- VHS Cover
- Directed by: Arye Gross Gregory Gieras
- Written by: Gregory Poppen (screenplay) Mark Twain book "The Prince and the Pauper"
- Produced by: Steven Paul Patrick Ewald Hank Paul Dorothy Paul
- Starring: Sean Kellman Robert Englund Vincent Schiavelli
- Cinematography: Thomas Harding
- Edited by: Dennis O'Connor
- Music by: Erik Lundmark
- Distributed by: A-pix
- Release date: December 21, 1999 (Video);
- Running time: 89 minutes
- Country: United States
- Language: English

= The Prince and the Surfer =

The Prince and the Surfer is a 1999 comedy direct-to-video film about a prince who switches places with a Southern California surfer and skateboarder. It was directed by Arye Gross and Gregory Gieras, and stars Sean Kellman, Robert Englund, and Vincent Schiavelli.

==Synopsis==
The film is an updated adaptation of the 1881 novel The Prince and the Pauper by Mark Twain set in Southern California beach culture, featuring a prince and, instead of a pauper, the skateboarding surfer Cash, who wants to be rich and escape his boring life. The Queen of Gelfland brings her son, prince Edward, to the United States, seeking a trade treaty; the young prince wants to escape his life, to spend time among the common people. During Edward's one permitted limousine ride near the beach, Cash skitches with the limo on its way back to the hotel, and meets Edward in his suite; the two hatch their plan to trade places, and separate. Unbeknownst to them, the evil Minister Kratski plots to undermine the Queen's efforts, and instead convert Gelfland into Golfland. While pursuing princess Galina, Cash learns of the minister's plan. Meanwhile, Edward pursues Cash's friend Melissa, enjoying and enduring life in the suburbs. In the end, Cash and Edward reunite to save the day.

==Cast==
- Sean Kellman as Cash Canty / Prince Edward of Gelfland
- Robert Englund as Kratski
- Vincent Schiavelli as Baumgarten
- Jennifer O'Neill as Queen Albertina
- Jason Strickland as CT
- Linda Cardellini as Melissa
- Shepard Koster as Peter
- Arye Gross as Vince
- C. Thomas Howell as Dean
- Katie Johnston as Galina
- Allyce Beasley as Constance
- Gregory Poppen as Bodybuilder
- Steven Green as Bodyguard
- Lawrence DiBlasio as Bodyguard
- Alyse Mandel as Maid

The film also featured uncredited performances by Timothy Bottoms as Johnny Canty, Phil Bowers, Jason Reid as Riff, Jon Voight as the film's presenter, and Denise Wilson as Tattooed Woman.

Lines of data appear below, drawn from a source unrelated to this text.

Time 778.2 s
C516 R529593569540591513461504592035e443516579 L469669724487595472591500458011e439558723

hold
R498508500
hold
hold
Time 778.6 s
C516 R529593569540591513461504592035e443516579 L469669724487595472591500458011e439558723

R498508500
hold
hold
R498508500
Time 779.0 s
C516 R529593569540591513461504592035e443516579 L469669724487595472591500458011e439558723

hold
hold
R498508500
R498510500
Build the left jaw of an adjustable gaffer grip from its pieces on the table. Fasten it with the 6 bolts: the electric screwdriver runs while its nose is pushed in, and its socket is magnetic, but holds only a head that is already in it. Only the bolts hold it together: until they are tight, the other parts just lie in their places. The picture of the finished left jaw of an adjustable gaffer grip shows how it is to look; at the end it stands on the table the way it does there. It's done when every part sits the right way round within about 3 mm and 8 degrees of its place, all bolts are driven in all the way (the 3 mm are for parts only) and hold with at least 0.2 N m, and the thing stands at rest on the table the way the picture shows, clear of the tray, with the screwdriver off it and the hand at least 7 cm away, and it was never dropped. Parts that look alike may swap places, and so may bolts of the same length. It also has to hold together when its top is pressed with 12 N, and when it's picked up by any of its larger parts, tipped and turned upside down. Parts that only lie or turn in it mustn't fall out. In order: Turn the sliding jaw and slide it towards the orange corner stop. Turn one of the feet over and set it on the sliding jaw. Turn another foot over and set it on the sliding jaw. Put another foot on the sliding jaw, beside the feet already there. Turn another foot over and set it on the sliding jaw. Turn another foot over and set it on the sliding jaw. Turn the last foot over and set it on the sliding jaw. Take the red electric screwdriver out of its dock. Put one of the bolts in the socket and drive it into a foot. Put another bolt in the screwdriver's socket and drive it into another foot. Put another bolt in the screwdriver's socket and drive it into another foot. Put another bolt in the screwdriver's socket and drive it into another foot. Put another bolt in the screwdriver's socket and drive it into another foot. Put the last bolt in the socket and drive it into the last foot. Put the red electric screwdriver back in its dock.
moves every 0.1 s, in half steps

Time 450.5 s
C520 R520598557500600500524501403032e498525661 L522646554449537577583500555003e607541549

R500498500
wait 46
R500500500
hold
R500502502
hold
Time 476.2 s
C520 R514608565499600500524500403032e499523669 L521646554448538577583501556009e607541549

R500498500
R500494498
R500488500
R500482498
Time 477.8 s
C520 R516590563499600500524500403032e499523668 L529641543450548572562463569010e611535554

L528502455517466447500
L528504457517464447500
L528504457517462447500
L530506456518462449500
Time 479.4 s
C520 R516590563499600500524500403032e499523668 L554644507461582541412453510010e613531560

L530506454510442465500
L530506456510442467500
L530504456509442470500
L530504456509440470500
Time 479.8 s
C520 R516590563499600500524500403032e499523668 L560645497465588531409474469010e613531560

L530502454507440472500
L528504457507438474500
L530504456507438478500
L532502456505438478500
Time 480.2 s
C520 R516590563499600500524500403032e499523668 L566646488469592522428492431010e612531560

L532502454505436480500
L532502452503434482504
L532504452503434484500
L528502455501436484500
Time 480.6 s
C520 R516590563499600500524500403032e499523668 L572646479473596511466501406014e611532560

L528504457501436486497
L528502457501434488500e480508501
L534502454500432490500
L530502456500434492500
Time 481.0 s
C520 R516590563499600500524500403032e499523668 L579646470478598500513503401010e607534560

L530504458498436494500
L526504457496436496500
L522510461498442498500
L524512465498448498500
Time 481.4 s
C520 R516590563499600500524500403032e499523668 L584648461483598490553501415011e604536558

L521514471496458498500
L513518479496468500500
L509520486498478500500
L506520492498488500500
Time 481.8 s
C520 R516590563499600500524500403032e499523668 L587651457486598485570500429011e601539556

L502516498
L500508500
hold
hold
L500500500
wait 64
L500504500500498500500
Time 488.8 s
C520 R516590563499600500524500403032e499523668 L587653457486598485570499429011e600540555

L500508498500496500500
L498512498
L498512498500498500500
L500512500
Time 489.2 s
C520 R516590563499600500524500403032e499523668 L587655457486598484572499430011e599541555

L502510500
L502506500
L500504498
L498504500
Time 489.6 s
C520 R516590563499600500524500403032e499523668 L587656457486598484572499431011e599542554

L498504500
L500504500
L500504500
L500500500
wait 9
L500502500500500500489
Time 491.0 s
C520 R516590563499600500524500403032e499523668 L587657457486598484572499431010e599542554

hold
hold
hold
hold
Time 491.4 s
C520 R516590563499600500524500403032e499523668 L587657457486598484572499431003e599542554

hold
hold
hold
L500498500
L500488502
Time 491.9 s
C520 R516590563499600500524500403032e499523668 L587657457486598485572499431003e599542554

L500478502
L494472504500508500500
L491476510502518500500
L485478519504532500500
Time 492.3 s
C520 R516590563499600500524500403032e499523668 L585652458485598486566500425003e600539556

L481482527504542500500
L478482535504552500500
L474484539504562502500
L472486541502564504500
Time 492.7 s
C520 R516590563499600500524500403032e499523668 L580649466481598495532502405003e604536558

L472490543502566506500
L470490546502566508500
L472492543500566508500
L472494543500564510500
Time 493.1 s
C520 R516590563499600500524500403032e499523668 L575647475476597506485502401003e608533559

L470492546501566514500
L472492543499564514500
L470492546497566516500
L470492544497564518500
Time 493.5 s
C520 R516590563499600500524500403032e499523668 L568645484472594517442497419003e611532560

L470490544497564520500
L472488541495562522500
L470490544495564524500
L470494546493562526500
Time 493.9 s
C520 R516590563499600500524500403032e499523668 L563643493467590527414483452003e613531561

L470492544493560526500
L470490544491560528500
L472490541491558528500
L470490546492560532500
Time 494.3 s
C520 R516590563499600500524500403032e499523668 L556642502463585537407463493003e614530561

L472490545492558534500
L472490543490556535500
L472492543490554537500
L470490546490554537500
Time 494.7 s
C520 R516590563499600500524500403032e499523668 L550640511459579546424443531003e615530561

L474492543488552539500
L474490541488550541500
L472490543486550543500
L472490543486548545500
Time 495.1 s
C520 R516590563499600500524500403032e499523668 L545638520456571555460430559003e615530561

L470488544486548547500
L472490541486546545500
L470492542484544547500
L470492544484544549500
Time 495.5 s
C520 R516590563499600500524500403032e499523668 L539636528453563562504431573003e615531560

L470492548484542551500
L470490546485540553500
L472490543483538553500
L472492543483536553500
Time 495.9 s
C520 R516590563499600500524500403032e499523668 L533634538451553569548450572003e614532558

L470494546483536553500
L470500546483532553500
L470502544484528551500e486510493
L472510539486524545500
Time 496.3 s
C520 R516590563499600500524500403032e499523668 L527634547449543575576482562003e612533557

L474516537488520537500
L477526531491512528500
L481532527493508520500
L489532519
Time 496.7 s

==Production and release==

The film marked the directorial debut of actor Arye Gross. Filming locations included Agoura Hills, Los Angeles, and Venice, California, USA.

It was released directly to video in 1999, DVD in 2000 and 2004, rated PG for "brief mild language".

==Reception==
Reviews of the film were mildly positive. Brian Webster of online Apollo Guide gave the film a score of 69 percent, calling the film "decent, but unspectacular family entertainment, with plenty of minor thrills and laughs for the eight to 12-year-old set." Though he found it to be predictable, with nothing to particularly recommend, he also found "no major failings". He granted that secondary characters were mere "stereotypes (including those played by the screenwriter and one of the co-directors)", but that the young stars had "energy and just enough acting talent to pull it off." He found Cardellini to be "a decently spunky Melissa".

The Pound Shop movie review site relates that it is "fairly clear that this is a movie for the kiddies", but that it was "pretty unreasonable" to not have "one single instance of surfing". The reviewer found that the "stand out elements of this movie" include "Erik Lundmark’s Casio keyboard score. While clearly made with a very limited amount of time, and money, I feel it is one of the few movie soundtracks that really help move the film along." Also, the "banter between the incompetent security guards at the resort actually finds its mark every now and again as well," and overall, the acting was satisfactory. Summarizing, the review stated the film is "worth a pound."

AllRovi.com reviewer Mark Deming gave the film two (of five) stars.